VERU-111 is an investigational oral drug intended to treat hospitalized patients at high risk of developing ARDS due to COVID-19.
Early feedback from ECRI internal stakeholders suggested that VERU-111 could improve patient health outcomes for those at high risk of developing ARDS due to COVID-19. Improved outcomes might include increased survival, fewer days spent in the ICU or on a ventilator, and faster recovery. The initial phase 2 data are positive, although more efficacy data are needed in larger phase 3 clinical trials and should be compared with other COVID-19 treatments.
The increasing uptake of vaccines might lower the number of patients this treatment might benefit. However, effective treatment might help decrease disparities in health outcomes for some patients who are at high risk of developing ARDS. VERU-111 might be used in addition to standard-of-care treatments, and the treatment might be costly, limiting its use in some patients.
- Category: Treatments
- Areas of potential impact: Patient outcomes, population health, health care disparities, health care costs
Horizon scanning is a systematic process that serves as an early warning system to inform decision makers about possible future opportunities and threats. Health care horizon scanning identifies technologies, innovations, and trends with potential to cause future shifts or disruptions—positive or negative—in areas such as access to care, care delivery processes, care setting, costs of care, current treatment models or paradigms, health disparities, health care infrastructure, public health, and patient health outcomes.
The PCORI Health Care Horizon Scanning System (HCHSS) conducts horizon scanning to better inform its patient-centered outcomes research investments.
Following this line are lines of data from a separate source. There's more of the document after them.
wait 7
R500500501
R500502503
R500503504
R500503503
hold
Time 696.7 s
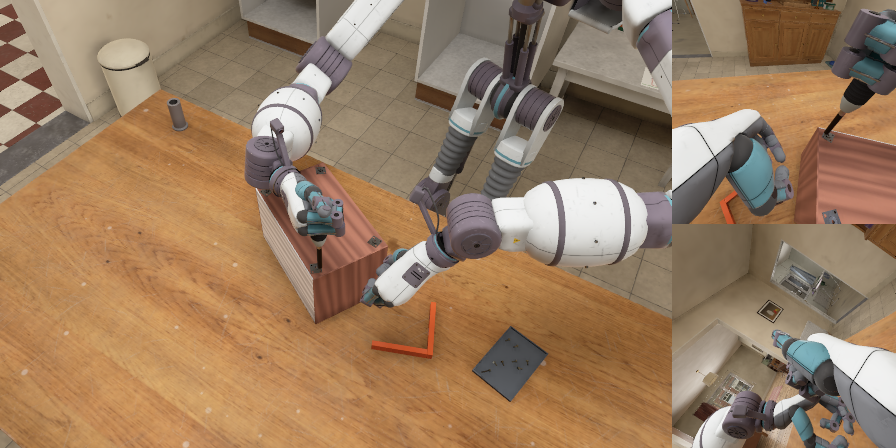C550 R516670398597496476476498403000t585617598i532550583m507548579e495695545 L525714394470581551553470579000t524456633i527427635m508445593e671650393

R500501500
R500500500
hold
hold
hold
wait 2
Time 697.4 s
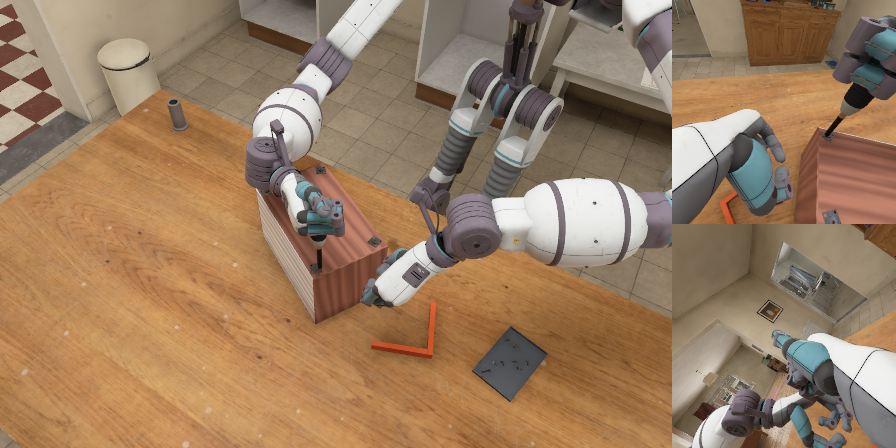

Initially, PCORI defined the HCHSS project scope to focus on interventions with high potential for disruption in the United States in 5 priority areas: Alzheimer’s disease and other dementias, cancer, cardiovascular diseases, mental and behavioral health conditions, and rare diseases. In addition, the system captures high-level disruptive trends across all clinical areas, which may lead PCORI to expand the project scope to include other priority areas in the future.
In early 2020, the COVID-19 pandemic created a fast-moving, widespread public health crisis. In May 2020, PCORI expanded its HCHSS to elucidate the landscape of potentially impactful applications for COVID-19. The HCHSS COVID-19 supplement scans for, identifies, monitors, and reports on emerging and available COVID-19-related treatments, diagnostics, preventive measures, management strategies, and systems changes with potential for high impact to patient outcomes—for individuals and populations—in the United States in the next 12 months.
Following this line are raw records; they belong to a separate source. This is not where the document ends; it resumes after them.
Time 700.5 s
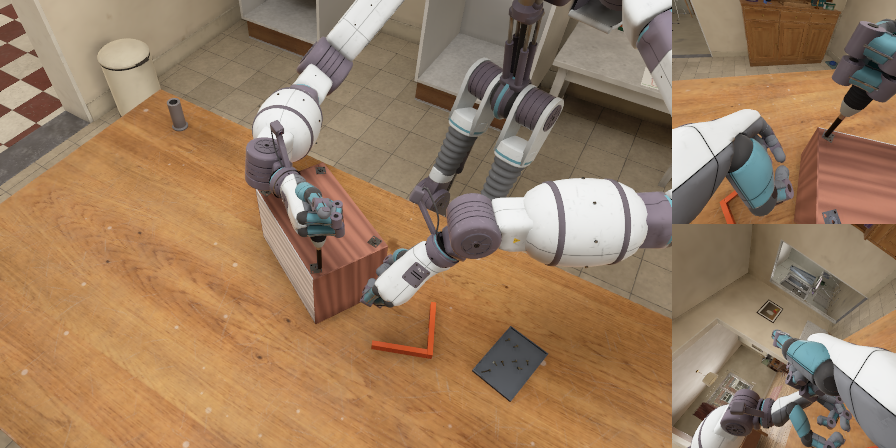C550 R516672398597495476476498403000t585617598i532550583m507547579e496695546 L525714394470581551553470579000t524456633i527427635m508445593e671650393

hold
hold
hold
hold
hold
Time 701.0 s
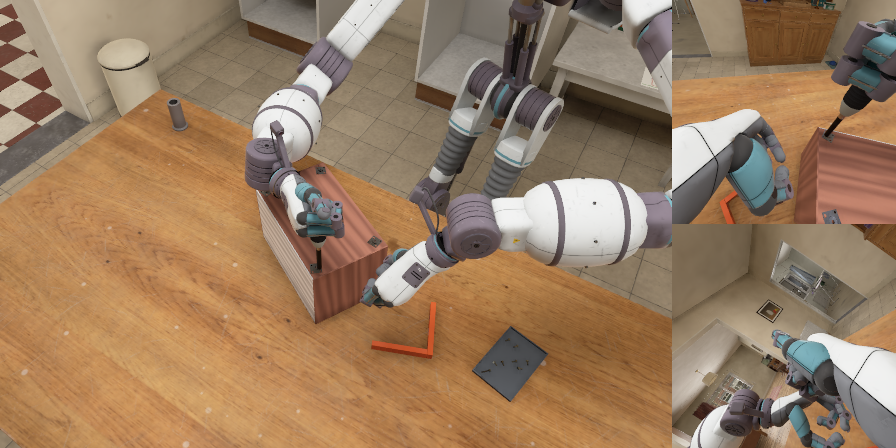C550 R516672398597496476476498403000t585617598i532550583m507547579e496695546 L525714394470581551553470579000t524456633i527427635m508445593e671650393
The HCHSS COVID-19 supplement produces 3 main outputs:
- Biweekly COVID-19 Scans (eg, this document) provide ECRI Horizon Scanning with a vehicle to inform PCORI and the public in a timely manner of important topics of interest identified during ongoing scanning and topic identification or through the ECRI stakeholder survey process.
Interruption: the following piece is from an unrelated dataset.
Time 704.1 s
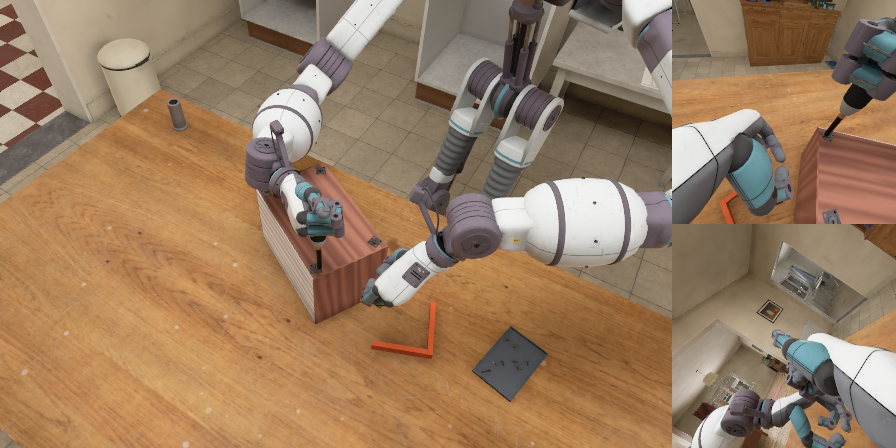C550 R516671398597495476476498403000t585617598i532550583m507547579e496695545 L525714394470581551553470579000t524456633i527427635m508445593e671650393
- Status Reports (quarterly) briefly list and describe all COVID-19-related topics identified, monitored, and recently archived.
- High Impact Reports (every 4 months) highlight those topics that ECRI internal stakeholders (eg, physicians, nurses, allied health professionals, public health professionals, first responders, health systems experts, clinical engineers, researchers, business and finance professionals, and information technology professionals) have identified as having potential for high impact relative to COVID-19 in the United States.
Commentary in this COVID-19 Scan reflects preliminary views of ECRI Horizon Scanning and internal ECRI stakeholders.
The information contained in this document has not been vetted by other stakeholders.